‘Lackluster’ bank lending seen despite RRR cut

Credit to Author: Mayvelin U. Caraballo, TMT| Date: Wed, 30 Oct 2019 18:24:00 +0000

BANK-LENDING growth would remain “lackluster” despite the additional liquidity in the financial system resulting from the recent reduction in lenders’ reserve requirement ratio (RRR), an economist said on Wednesday.

“We may continue to see bank lending [register] lackluster growth despite successive reductions to [the] RRR as cash infusions simply revert to the national government’s coffers,” ING Bank Manila’s senior economist Nicholas Antonio Mapa said in a report.
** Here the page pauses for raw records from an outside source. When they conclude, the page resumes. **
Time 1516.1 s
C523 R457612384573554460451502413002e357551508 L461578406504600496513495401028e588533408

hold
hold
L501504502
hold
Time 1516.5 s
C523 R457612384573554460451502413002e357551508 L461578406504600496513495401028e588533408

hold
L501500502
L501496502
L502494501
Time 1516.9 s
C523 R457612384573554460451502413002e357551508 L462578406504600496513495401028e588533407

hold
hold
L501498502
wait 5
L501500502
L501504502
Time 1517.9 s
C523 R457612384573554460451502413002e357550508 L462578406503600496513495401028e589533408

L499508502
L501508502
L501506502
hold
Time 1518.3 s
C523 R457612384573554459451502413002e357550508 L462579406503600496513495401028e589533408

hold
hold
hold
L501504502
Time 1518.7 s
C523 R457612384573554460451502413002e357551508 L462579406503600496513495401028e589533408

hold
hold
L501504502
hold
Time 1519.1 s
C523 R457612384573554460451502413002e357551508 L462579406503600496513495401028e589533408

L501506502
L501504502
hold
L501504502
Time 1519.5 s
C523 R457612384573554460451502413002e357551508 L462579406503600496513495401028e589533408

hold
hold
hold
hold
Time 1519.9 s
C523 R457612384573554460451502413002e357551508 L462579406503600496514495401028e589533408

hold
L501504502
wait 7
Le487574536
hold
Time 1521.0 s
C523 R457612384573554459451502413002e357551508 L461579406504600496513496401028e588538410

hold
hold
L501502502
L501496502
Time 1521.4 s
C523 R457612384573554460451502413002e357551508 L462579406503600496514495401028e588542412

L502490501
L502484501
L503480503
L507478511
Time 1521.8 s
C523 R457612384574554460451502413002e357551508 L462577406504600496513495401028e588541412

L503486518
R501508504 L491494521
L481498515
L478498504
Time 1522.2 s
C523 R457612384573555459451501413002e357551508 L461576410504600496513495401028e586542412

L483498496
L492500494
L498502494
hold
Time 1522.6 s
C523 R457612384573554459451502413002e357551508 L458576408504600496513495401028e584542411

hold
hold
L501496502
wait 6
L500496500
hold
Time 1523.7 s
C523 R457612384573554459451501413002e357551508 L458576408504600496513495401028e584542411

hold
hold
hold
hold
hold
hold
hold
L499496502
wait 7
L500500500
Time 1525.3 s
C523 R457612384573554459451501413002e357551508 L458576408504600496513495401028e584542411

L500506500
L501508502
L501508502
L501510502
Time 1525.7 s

The RRR is the proportion of current deposits that banks need to keep with the Bangko Sentral ng Pilipinas (BSP) against the sum they can loan out to borrowers.

Mapa said the BSP had been busy reducing reserve requirements as inflation dynamics gave it enough leeway to carry out its broader financial reform agenda.

The report comes after monetary authorities ordered last week another 100-basis-point (bps) cut on the liquidity-mopping tool to trim the RRR for universal/commercial banks from 15 percent to 14 percent, thrift banks from 5 percent to 4 percent and non-bank financial institutions with quasi-banking functions from 15 percent to 14 percent.

This followed a cumulative 300-bp reduction to the ratio so far this year. In 2018, 1-percentage-point cuts were also announced in February and May, totaling to 200 bps.
Although the cuts has so far released P200 billion in additional liquidity in the financial system, Mapa said these “has gone almost exclusively to the local GS (government securities) market with data corroborating this claim with trading volumes spiking right after each RRR infusion.”

Commercial bank-lending growth rates, he added, “have continued to grow, although lacking the pace most would have expected after the deluge of funds.”

Latest Bangko Sentral data showed that while bank lending sustained its expansion in July at 11.1 percent, it was just slightly faster than 10.5 percent a month earlier.

“In short, RRR infusions have done little so far to bolster actual real economic activity with funds diverted back to the Bureau of the Treasury (and eventually the BSP’s Treasury single account) or with the BSP’s overnight windows,” Mapa said.